On-demand paging feature allows registering memory regions without pinning
their pages. Unfortunately the feature doesn't work together will all
transports and all operations. This patch adds the ability to report on-demand
paging capabilities through the ibv_query_device_ex.

The patch also add the IBV_ACCESS_ON_DEMAND access flag to allow registration
of on-demand paging enabled memory regions.

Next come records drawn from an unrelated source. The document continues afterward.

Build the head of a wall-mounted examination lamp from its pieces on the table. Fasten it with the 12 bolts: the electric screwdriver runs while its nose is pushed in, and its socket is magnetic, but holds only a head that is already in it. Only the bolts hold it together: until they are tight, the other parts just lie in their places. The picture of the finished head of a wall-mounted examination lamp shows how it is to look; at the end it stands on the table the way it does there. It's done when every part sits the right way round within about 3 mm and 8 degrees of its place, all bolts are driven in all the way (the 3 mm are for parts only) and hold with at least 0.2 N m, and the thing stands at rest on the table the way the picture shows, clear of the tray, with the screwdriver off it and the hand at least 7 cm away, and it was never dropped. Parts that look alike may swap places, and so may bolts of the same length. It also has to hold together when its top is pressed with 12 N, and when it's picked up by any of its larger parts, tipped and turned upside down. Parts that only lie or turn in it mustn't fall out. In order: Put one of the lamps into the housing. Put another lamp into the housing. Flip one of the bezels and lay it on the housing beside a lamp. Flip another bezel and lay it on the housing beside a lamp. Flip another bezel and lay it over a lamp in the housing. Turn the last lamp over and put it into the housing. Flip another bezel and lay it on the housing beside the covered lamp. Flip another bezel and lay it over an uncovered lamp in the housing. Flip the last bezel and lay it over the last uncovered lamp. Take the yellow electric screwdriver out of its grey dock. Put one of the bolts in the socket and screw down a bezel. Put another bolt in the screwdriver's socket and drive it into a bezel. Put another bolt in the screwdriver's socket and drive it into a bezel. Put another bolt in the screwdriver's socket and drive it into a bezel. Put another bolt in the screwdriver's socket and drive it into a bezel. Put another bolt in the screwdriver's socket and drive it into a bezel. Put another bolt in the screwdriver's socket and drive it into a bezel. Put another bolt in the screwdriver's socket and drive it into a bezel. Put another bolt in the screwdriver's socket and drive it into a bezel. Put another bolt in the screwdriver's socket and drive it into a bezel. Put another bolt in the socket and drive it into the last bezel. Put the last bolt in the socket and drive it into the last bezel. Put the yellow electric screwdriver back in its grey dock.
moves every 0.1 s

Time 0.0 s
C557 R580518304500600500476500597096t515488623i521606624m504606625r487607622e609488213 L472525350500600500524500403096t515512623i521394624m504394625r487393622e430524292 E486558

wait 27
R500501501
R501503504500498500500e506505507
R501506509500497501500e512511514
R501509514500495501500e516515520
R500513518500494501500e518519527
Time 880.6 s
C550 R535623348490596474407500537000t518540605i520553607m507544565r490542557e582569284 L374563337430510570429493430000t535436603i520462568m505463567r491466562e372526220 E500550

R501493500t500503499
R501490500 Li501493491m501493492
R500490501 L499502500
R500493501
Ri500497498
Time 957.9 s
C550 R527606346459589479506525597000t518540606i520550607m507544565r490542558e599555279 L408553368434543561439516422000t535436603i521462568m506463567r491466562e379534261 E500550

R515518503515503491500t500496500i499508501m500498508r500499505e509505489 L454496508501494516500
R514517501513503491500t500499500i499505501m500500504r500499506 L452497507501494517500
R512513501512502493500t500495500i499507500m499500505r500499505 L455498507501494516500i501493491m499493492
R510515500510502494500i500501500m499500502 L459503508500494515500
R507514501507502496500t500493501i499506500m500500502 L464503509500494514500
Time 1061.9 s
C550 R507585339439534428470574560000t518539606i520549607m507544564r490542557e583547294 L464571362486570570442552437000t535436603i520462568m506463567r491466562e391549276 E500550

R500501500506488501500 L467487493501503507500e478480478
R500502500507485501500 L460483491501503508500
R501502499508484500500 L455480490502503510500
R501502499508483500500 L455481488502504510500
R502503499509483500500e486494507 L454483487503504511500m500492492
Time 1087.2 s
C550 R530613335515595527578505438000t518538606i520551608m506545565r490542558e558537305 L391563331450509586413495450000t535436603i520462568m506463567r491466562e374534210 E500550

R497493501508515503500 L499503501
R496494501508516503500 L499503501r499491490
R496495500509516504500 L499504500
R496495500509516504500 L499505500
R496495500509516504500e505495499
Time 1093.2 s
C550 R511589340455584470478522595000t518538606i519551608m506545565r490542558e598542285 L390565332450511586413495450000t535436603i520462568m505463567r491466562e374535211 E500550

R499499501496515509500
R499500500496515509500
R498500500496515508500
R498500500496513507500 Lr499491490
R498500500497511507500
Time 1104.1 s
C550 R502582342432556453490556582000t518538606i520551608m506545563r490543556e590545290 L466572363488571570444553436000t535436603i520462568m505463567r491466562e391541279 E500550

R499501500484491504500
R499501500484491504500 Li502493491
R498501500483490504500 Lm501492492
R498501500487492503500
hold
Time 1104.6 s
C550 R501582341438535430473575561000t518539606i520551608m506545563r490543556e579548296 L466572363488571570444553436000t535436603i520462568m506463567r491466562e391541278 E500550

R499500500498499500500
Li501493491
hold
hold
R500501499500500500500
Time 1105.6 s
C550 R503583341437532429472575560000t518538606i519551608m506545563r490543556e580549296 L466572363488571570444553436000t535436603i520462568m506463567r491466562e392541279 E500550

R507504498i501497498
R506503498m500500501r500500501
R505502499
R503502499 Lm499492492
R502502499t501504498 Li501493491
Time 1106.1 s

Signed-off-by: Shachar Raindel <raindel-VPRAkNaXOzVWk0Htik3J/w@public.gmane.org>
Signed-off-by: Majd Dibbiny <majd-VPRAkNaXOzVWk0Htik3J/w@public.gmane.org>
Signed-off-by: Haggai Eran <haggaie-VPRAkNaXOzVWk0Htik3J/w@public.gmane.org>
---
 examples/devinfo.c            | 51 +++++++++++++++++++++++++++++++++++++++++++
 include/infiniband/kern-abi.h | 12 +++++++++-
 include/infiniband/verbs.h    | 25 ++++++++++++++++++++-
 man/ibv_query_device_ex.3     | 23 +++++++++++++++++++
 man/ibv_reg_mr.3              |  2 ++
 src/cmd.c                     | 11 ++++++++++
 6 files changed, 122 insertions(+), 2 deletions(-)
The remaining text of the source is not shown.